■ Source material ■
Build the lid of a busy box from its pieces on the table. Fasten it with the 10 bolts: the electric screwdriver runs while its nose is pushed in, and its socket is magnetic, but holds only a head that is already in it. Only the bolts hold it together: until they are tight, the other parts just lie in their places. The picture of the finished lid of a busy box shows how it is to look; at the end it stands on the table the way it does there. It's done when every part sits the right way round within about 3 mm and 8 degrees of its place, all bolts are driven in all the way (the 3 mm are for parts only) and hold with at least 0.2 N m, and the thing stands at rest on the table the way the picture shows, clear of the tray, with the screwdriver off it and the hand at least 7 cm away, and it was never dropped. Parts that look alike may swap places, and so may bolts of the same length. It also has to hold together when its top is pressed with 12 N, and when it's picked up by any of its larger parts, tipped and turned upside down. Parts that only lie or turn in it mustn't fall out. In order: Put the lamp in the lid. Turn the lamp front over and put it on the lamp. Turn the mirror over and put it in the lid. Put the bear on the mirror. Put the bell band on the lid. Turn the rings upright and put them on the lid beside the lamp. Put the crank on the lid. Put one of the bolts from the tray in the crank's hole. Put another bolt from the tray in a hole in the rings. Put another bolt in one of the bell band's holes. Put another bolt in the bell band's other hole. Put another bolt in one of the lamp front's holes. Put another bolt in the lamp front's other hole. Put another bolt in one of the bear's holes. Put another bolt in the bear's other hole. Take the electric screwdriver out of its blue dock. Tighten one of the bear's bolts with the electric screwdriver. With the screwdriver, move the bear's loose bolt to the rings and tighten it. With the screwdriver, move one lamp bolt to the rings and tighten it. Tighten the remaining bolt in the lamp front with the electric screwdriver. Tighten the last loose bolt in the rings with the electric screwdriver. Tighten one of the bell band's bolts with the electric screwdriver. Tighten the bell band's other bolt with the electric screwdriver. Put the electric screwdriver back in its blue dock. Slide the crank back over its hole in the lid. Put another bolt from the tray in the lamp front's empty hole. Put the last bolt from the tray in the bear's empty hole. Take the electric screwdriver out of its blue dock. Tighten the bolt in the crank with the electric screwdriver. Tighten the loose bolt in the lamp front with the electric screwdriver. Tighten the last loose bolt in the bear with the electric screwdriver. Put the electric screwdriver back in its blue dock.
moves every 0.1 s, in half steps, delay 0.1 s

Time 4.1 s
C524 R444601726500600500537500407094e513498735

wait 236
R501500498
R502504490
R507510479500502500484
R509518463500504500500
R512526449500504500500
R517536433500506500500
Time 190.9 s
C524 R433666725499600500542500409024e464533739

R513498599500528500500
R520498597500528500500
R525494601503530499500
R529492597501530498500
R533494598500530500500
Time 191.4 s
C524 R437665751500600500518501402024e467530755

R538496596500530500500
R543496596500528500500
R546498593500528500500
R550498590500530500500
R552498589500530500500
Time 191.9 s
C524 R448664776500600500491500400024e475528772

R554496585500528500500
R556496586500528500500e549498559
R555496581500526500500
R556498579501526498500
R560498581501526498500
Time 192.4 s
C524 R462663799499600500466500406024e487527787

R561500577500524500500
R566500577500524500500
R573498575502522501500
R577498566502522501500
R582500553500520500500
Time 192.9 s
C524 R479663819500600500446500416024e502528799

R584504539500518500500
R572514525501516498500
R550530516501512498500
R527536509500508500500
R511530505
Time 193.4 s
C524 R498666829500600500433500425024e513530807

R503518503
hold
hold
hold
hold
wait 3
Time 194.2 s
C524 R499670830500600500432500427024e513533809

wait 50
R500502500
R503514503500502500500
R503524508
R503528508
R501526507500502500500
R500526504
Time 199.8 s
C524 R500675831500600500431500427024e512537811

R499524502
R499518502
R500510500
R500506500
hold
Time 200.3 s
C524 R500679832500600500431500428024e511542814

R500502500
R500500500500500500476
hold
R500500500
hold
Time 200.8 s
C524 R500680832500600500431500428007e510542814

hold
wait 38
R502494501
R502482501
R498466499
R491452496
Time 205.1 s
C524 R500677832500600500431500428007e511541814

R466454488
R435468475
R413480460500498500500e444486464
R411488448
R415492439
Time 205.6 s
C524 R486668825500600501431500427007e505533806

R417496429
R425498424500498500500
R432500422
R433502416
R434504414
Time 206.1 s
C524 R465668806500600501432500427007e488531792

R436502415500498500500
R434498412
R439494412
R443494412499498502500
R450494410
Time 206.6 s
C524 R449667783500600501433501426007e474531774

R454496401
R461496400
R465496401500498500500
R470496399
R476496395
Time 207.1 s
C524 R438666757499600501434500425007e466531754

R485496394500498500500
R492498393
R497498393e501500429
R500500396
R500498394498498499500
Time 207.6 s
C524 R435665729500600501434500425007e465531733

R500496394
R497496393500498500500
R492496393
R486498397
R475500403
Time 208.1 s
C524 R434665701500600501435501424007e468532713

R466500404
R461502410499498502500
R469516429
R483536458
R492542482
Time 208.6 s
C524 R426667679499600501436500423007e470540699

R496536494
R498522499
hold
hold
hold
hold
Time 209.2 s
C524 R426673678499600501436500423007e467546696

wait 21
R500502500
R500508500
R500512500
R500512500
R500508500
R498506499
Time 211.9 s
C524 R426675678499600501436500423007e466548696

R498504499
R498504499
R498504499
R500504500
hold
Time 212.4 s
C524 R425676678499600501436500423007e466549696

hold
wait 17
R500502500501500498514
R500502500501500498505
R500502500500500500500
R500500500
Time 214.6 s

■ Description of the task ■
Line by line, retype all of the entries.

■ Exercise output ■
Build the lid of a busy box from its pieces on the table. Fasten it with the 10 bolts: the electric screwdriver runs while its nose is pushed in, and its socket is magnetic, but holds only a head that is already in it. Only the bolts hold it together: until they are tight, the other parts just lie in their places. The picture of the finished lid of a busy box shows how it is to look; at the end it stands on the table the way it does there. It's done when every part sits the right way round within about 3 mm and 8 degrees of its place, all bolts are driven in all the way (the 3 mm are for parts only) and hold with at least 0.2 N m, and the thing stands at rest on the table the way the picture shows, clear of the tray, with the screwdriver off it and the hand at least 7 cm away, and it was never dropped. Parts that look alike may swap places, and so may bolts of the same length. It also has to hold together when its top is pressed with 12 N, and when it's picked up by any of its larger parts, tipped and turned upside down. Parts that only lie or turn in it mustn't fall out. In order: Put the lamp in the lid. Turn the lamp front over and put it on the lamp. Turn the mirror over and put it in the lid. Put the bear on the mirror. Put the bell band on the lid. Turn the rings upright and put them on the lid beside the lamp. Put the crank on the lid. Put one of the bolts from the tray in the crank's hole. Put another bolt from the tray in a hole in the rings. Put another bolt in one of the bell band's holes. Put another bolt in the bell band's other hole. Put another bolt in one of the lamp front's holes. Put another bolt in the lamp front's other hole. Put another bolt in one of the bear's holes. Put another bolt in the bear's other hole. Take the electric screwdriver out of its blue dock. Tighten one of the bear's bolts with the electric screwdriver. With the screwdriver, move the bear's loose bolt to the rings and tighten it. With the screwdriver, move one lamp bolt to the rings and tighten it. Tighten the remaining bolt in the lamp front with the electric screwdriver. Tighten the last loose bolt in the rings with the electric screwdriver. Tighten one of the bell band's bolts with the electric screwdriver. Tighten the bell band's other bolt with the electric screwdriver. Put the electric screwdriver back in its blue dock. Slide the crank back over its hole in the lid. Put another bolt from the tray in the lamp front's empty hole. Put the last bolt from the tray in the bear's empty hole. Take the electric screwdriver out of its blue dock. Tighten the bolt in the crank with the electric screwdriver. Tighten the loose bolt in the lamp front with the electric screwdriver. Tighten the last loose bolt in the bear with the electric screwdriver. Put the electric screwdriver back in its blue dock.
moves every 0.1 s, in half steps, delay 0.1 s

Time 4.1 s
C524 R444601726500600500537500407094e513498735

wait 236
R501500498
R502504490
R507510479500502500484
R509518463500504500500
R512526449500504500500
R517536433500506500500
Time 190.9 s
C524 R433666725499600500542500409024e464533739

R513498599500528500500
R520498597500528500500
R525494601503530499500
R529492597501530498500
R533494598500530500500
Time 191.4 s
C524 R437665751500600500518501402024e467530755

R538496596500530500500
R543496596500528500500
R546498593500528500500
R550498590500530500500
R552498589500530500500
Time 191.9 s
C524 R448664776500600500491500400024e475528772

R554496585500528500500
R556496586500528500500e549498559
R555496581500526500500
R556498579501526498500
R560498581501526498500
Time 192.4 s
C524 R462663799499600500466500406024e487527787

R561500577500524500500
R566500577500524500500
R573498575502522501500
R577498566502522501500
R582500553500520500500
Time 192.9 s
C524 R479663819500600500446500416024e502528799

R584504539500518500500
R572514525501516498500
R550530516501512498500
R527536509500508500500
R511530505
Time 193.4 s
C524 R498666829500600500433500425024e513530807

R503518503
hold
hold
hold
hold
wait 3
Time 194.2 s
C524 R499670830500600500432500427024e513533809

wait 50
R500502500
R503514503500502500500
R503524508
R503528508
R501526507500502500500
R500526504
Time 199.8 s
C524 R500675831500600500431500427024e512537811

R499524502
R499518502
R500510500
R500506500
hold
Time 200.3 s
C524 R500679832500600500431500428024e511542814

R500502500
R500500500500500500476
hold
R500500500
hold
Time 200.8 s
C524 R500680832500600500431500428007e510542814

hold
wait 38
R502494501
R502482501
R498466499
R491452496
Time 205.1 s
C524 R500677832500600500431500428007e511541814

R466454488
R435468475
R413480460500498500500e444486464
R411488448
R415492439
Time 205.6 s
C524 R486668825500600501431500427007e505533806

R417496429
R425498424500498500500
R432500422
R433502416
R434504414
Time 206.1 s
C524 R465668806500600501432500427007e488531792

R436502415500498500500
R434498412
R439494412
R443494412499498502500
R450494410
Time 206.6 s
C524 R449667783500600501433501426007e474531774

R454496401
R461496400
R465496401500498500500
R470496399
R476496395
Time 207.1 s
C524 R438666757499600501434500425007e466531754

R485496394500498500500
R492498393
R497498393e501500429
R500500396
R500498394498498499500
Time 207.6 s
C524 R435665729500600501434500425007e465531733

R500496394
R497496393500498500500
R492496393
R486498397
R475500403
Time 208.1 s
C524 R434665701500600501435501424007e468532713

R466500404
R461502410499498502500
R469516429
R483536458
R492542482
Time 208.6 s
C524 R426667679499600501436500423007e470540699

R496536494
R498522499
hold
hold
hold
hold
Time 209.2 s
C524 R426673678499600501436500423007e467546696

wait 21
R500502500
R500508500
R500512500
R500512500
R500508500
R498506499
Time 211.9 s
C524 R426675678499600501436500423007e466548696

R498504499
R498504499
R498504499
R500504500
hold
Time 212.4 s
C524 R425676678499600501436500423007e466549696

hold
wait 17
R500502500501500498514
R500502500501500498505
R500502500500500500500
R500500500
Time 214.6 s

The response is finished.